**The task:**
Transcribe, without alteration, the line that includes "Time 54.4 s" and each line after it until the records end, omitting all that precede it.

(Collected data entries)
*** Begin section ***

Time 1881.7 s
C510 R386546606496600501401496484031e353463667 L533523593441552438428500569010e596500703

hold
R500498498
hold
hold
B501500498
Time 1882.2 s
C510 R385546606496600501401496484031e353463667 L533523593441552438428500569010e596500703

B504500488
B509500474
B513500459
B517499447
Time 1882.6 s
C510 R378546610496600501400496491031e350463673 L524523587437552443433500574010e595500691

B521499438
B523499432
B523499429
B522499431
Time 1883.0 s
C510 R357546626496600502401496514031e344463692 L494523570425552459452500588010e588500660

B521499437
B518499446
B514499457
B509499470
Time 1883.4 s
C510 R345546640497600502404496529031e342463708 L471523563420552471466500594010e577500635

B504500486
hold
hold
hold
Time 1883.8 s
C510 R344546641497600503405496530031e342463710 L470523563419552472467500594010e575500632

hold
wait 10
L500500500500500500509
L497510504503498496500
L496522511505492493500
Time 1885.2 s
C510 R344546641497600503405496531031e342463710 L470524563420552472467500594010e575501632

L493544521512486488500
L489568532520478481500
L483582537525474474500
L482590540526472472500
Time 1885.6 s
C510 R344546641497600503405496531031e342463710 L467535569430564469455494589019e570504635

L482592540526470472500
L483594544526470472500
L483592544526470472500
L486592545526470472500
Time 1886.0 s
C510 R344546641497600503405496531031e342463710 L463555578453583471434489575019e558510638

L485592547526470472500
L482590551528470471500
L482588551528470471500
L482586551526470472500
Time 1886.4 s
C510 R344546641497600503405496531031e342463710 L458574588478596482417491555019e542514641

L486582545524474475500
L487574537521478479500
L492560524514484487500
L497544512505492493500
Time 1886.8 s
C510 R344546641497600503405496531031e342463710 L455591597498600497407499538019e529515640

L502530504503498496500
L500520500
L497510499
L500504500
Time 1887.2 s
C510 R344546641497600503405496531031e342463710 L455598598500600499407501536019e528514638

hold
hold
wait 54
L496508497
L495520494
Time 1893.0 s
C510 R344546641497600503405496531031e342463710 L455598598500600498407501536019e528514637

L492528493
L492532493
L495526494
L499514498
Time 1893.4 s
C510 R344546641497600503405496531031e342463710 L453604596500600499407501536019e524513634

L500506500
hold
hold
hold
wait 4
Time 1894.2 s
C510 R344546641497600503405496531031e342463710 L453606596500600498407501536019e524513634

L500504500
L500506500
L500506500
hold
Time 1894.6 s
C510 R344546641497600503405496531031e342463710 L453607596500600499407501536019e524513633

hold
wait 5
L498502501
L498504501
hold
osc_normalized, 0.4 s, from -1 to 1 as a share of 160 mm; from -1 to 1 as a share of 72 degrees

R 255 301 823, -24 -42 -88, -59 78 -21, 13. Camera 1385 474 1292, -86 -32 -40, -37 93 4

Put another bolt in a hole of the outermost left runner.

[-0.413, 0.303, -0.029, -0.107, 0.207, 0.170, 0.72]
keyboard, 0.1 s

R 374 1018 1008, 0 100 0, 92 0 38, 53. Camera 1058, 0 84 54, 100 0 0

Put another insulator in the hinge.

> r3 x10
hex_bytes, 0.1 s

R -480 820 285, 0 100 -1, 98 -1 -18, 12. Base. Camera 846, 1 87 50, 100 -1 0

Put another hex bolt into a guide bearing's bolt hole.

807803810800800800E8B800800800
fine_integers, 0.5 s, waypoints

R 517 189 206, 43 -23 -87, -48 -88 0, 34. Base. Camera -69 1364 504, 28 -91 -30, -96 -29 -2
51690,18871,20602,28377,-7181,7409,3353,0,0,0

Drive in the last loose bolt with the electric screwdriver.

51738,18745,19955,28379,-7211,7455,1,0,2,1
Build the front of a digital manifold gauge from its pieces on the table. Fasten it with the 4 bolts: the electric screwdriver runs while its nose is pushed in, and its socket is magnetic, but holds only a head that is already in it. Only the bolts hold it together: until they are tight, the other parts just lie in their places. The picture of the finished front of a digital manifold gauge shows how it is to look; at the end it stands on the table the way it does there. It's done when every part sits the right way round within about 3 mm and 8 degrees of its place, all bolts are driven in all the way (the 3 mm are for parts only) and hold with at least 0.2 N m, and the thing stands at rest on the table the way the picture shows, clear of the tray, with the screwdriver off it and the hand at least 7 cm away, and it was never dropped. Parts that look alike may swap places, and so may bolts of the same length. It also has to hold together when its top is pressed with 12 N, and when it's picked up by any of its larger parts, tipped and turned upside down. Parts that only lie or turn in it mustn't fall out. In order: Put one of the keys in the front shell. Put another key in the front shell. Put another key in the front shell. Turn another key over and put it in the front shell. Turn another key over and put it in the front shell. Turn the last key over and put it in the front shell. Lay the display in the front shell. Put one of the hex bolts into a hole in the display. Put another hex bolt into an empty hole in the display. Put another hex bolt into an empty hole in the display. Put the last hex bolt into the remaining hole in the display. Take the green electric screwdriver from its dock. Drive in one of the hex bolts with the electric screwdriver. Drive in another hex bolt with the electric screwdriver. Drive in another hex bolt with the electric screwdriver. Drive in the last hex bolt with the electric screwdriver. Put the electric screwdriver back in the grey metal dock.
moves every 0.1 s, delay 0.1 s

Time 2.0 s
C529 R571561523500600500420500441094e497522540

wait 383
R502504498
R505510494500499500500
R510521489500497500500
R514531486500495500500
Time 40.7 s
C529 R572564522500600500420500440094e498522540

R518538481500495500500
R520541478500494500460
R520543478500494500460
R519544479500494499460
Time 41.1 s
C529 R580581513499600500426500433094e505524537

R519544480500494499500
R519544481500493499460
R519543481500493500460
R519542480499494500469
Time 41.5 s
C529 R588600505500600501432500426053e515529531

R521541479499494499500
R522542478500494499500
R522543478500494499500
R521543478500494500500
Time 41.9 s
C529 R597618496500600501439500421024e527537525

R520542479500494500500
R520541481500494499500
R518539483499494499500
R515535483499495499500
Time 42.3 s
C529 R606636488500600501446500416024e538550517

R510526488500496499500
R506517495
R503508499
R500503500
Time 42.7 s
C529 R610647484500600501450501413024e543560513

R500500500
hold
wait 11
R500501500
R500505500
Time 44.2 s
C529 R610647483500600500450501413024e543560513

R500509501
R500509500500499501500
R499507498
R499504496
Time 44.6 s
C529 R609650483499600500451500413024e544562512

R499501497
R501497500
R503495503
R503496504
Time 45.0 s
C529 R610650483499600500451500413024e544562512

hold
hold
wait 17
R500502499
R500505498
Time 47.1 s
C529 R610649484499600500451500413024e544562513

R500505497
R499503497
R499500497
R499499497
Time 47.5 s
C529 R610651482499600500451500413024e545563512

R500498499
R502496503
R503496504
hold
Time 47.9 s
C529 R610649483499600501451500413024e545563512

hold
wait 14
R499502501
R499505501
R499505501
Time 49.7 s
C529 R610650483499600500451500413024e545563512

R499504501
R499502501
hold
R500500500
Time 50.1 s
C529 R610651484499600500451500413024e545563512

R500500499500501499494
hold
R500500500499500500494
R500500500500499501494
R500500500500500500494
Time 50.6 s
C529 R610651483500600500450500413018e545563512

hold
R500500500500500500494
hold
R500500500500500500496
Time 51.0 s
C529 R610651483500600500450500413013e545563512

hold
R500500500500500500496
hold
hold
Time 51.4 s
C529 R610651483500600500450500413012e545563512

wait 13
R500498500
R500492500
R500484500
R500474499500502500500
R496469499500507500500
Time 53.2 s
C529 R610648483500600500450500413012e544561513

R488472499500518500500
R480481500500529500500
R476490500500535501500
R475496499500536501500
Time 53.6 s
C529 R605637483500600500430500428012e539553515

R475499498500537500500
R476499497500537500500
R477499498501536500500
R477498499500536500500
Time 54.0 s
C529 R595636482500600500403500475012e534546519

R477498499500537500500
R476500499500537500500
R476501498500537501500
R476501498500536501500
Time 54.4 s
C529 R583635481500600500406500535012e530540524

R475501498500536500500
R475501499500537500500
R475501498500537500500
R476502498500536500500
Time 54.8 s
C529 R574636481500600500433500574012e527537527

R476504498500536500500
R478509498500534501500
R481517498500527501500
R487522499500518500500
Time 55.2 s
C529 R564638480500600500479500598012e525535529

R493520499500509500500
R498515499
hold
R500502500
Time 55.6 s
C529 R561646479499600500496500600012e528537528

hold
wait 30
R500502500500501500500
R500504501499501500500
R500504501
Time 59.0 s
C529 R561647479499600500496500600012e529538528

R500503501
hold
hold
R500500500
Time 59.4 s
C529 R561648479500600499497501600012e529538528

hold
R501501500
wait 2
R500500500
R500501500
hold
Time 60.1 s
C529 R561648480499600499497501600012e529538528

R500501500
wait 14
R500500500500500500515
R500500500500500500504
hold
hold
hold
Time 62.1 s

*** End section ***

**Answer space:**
Time 54.4 s
C529 R583635481500600500406500535012e530540524

R475501498500536500500
R475501499500537500500
R475501498500537500500
R476502498500536500500
Time 54.8 s
C529 R574636481500600500433500574012e527537527

R476504498500536500500
R478509498500534501500
R481517498500527501500
R487522499500518500500
Time 55.2 s
C529 R564638480500600500479500598012e525535529

R493520499500509500500
R498515499
hold
R500502500
Time 55.6 s
C529 R561646479499600500496500600012e528537528

hold
wait 30
R500502500500501500500
R500504501499501500500
R500504501
Time 59.0 s
C529 R561647479499600500496500600012e529538528

R500503501
hold
hold
R500500500
Time 59.4 s
C529 R561648479500600499497501600012e529538528

hold
R501501500
wait 2
R500500500
R500501500
hold
Time 60.1 s
C529 R561648480499600499497501600012e529538528

R500501500
wait 14
R500500500500500500515
R500500500500500500504
hold
hold
hold
Time 62.1 s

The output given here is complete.